Re: [PATCH 0/3] Tracepoints and static branch/call in Rust

2024-06-06 Thread Alice Ryhl

On Thu, Jun 6, 2024 at 5:25 PM Mathieu Desnoyers
 wrote:
>
> On 2024-06-06 11:05, Alice Ryhl wrote:
> > This implementation implements support for static keys in Rust so that
> > the actual static branch will end up in the Rust object file.

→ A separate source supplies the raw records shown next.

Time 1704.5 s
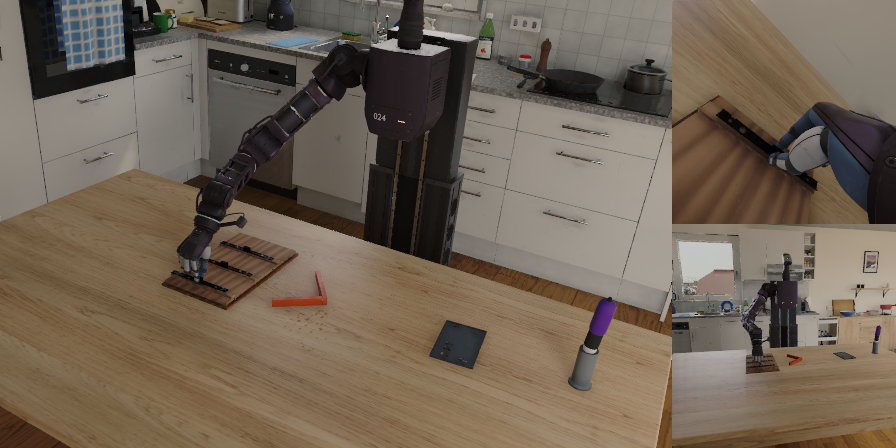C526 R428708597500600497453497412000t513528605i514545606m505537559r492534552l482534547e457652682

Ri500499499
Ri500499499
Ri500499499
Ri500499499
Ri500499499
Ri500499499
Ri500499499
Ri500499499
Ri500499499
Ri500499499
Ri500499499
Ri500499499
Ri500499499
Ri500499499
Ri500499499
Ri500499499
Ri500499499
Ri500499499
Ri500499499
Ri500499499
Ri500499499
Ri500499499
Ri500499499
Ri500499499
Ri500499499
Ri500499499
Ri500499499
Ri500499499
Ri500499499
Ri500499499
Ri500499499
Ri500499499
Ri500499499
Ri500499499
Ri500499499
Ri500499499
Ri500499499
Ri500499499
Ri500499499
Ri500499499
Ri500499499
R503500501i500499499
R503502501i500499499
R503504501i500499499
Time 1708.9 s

However,
> > it would also be possible to just wrap the trace_##name generated by
> > __DECLARE_TRACE in an extern C function and then call that from Rust.
> > This will simplify the Rust code by removing the need for static
> > branches and calls, but it places the static branch behind an external
> > call, which has performance implications.
>
> The tracepoints try very hard to minimize overhead of dormant tracepoints
> so it is not frowned-upon to have them built into production binaries.
> This is needed to make sure distribution vendors keep those tracepoints
> in the kernel binaries that reach end-users.
>
> Adding a function call before evaluation of the static branch goes against
> this major goal.
>
> >
> > A possible middle ground would be to place just the __DO_TRACE body in
> > an extern C function and to implement the Rust wrapper by doing the
> > static branch in Rust, and then calling into C the code that contains
> > __DO_TRACE when the tracepoint is active. However, this would need some
> > changes to include/linux/tracepoint.h to generate and export a function
> > containing the body of __DO_TRACE when the tracepoint should be callable
> > from Rust.
>
> This tradeoff is more acceptable than having a function call before
> evaluation of the static branch, but I wonder what is the upside of
> this tradeoff compared to inlining the whole __DO_TRACE in Rust ?
>
> > So in general, there is a tradeoff between placing parts of the
> > tracepoint (which is perf sensitive) behind an external call, and having
> > code duplicated in both C and Rust (which must be kept in sync when
> > changes are made). This is an important point that I would like feedback
> > on from the C maintainers.
>
> I don't see how the duplication happens there: __DO_TRACE is meant to be
> inlined into each C tracepoint caller site, so the code is already meant
> to be duplicated. Having an explicit function wrapping the tracepoint
> for Rust would just create an extra instance of __DO_TRACE if it happens
> to be also inlined into C code.
>
> Or do you meant you would like to prevent having to duplicate the
> implementation of __DO_TRACE in both C and Rust ?
>
> I'm not sure if you mean to prevent source code duplication between
> C and Rust or duplication of binary code (instructions).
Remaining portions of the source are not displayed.